Developing a computer vision system with Human visual recognition capabilities has been a very big challenge. It has been hindered mainly by: (i) the non-availability of 3D sensors (with the capabilities of the human eye) which are able to simultaneously capture appearance (colour and texture), surface shapes of objects while in motion, and (ii) the non-availability of algorithms to process this information in real-time. Recently, a number of affordable 3D sensors appeared in the market which is resulting in the development of practical 3D systems. Examples include 3D object and 3D face recognition for biometric applications, as well as the development of home robotic platforms to assist the elderly with mild cognitive impairment.
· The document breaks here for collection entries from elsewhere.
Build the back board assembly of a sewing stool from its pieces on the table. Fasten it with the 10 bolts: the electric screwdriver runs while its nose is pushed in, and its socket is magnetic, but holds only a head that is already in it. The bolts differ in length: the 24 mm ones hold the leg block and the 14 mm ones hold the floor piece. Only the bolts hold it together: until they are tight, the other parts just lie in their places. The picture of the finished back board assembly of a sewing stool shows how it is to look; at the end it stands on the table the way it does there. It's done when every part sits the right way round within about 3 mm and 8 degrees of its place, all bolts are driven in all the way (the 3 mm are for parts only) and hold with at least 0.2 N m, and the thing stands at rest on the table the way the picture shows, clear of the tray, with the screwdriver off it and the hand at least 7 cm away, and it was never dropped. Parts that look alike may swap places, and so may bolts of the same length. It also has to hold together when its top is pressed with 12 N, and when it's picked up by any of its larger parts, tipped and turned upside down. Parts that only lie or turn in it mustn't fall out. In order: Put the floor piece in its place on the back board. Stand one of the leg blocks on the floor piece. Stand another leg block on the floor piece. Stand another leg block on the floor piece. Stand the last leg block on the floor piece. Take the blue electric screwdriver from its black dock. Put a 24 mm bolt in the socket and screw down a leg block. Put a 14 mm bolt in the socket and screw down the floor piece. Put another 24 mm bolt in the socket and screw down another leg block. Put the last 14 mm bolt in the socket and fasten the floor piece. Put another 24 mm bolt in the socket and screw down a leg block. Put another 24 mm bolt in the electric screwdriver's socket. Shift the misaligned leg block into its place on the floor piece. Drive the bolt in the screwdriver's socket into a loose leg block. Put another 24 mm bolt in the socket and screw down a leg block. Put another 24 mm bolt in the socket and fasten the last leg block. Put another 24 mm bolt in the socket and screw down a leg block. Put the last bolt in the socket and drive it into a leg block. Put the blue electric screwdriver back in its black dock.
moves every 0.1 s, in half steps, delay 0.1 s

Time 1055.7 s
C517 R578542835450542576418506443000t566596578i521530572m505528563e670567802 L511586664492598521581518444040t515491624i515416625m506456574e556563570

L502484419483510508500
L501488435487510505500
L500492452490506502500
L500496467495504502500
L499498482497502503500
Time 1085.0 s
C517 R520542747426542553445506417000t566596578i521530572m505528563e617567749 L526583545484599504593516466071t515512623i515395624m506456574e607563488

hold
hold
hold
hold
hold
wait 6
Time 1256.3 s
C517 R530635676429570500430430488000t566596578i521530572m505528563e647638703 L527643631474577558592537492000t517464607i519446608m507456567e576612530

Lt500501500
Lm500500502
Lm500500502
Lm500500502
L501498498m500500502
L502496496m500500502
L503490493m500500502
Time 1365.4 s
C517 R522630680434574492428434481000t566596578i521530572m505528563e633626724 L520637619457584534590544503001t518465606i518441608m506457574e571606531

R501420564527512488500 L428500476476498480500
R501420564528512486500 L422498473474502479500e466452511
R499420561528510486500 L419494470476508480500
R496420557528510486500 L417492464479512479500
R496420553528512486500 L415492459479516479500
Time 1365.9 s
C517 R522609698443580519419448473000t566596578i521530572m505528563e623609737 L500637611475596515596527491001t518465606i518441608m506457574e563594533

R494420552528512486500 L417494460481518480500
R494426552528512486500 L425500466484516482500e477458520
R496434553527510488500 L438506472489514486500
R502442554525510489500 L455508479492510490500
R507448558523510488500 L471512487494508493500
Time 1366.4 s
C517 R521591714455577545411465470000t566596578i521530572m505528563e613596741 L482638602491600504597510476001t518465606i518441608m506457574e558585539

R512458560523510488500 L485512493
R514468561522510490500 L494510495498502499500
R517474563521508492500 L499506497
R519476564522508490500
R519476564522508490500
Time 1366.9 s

The objective of the talk will be to describe few 3D computer vision projects and tools used towards the development of a platform for assistive robotics in messy living environments. Various systems with applications and their motivations will be described including 3D object recognition, 3D face/ear biometrics, Grasping of unknown objects, and systems to estimate the 3D pose of a person.

Speaker Biography:

Mohammed Bennamoun is Winthrop Professor in the Department of Computer Science and Software Engineering at the University of Western Australia (UWA) and is a researcher in computer vision, machine/deep learning, robotics, and signal/speech processing. He has published 4 books (available on Amazon), 1 edited book, 1 Encyclopedia article, 14 book chapters, 150+ journal papers, 260+ conference publications, 16 invited and keynote publications. His h-index is 60+ and his number of citations is 16,000+ (Google Scholar). He was awarded 70+ competitive research grants, from the Australian Research Council, and numerous other Government, UWA and industry Research Grants. He successfully supervised +26 PhD students to completion. He won the Best Supervisor of the Year Award at Queensland University of Technology (1998), and received award for research supervision at UWA (2008 and 2016) and Vice-Chancellor Award for mentorship (2016). He delivered conference tutorials at major conferences, including: IEEE CVPR 2016, Interspeech 2014, IEEE ICASSP, and ECCV. He was also invited to give a Tutorial at an International Summer School on Deep Learning (DeepLearn 2017).

Keynote Speech 4:
Speaker: Tao Mei, PhD, IEEE/IAPR Fellow, JD.COM
Title: Towards Deep Visual Understanding: from Perception to Cognition

With the rise and development of deep learning over the past decade, there has been a steady momentum of innovation and breakthroughs that push the limits and improve the state-of-the-arts of visual understanding by visual perception (e.g., object detection and image recognition). Most existing perception techniques heavily rely on large amounts of labeled data and are very vulnerable against adversarial perturbations, which further limits the practical applications of deep visual understanding in the wild. Researchers are now delving into cognition paradigm, which mimics the inference and reasoning abilities of humans. This talk will briefly review recent progresses on deep visual understanding, ranging from perception to cognition, as well as their applications in retail, logistics, and manufacturing scenarios.

Speaker Biography:

Tao Mei is a Vice President with JD.COM and the Deputy Managing Director of JD AI Research. Prior to joining JD.COM in 2018, he was a Senior Research Manager with Microsoft Research Asia. He has authored or co-authored over 200 publications (with 12 best paper awards) in journals and conferences. He is or has been an Editorial Board Member of leading multimedia journals, and the General/Program Chairs of premier multimedia conferences. He was elected to a Fellow of IEEE (2019), a Fellow of IAPR (2016), and a Distinguished Scientist of ACM (2016), for his contributions to large-scale multimedia analysis and applications.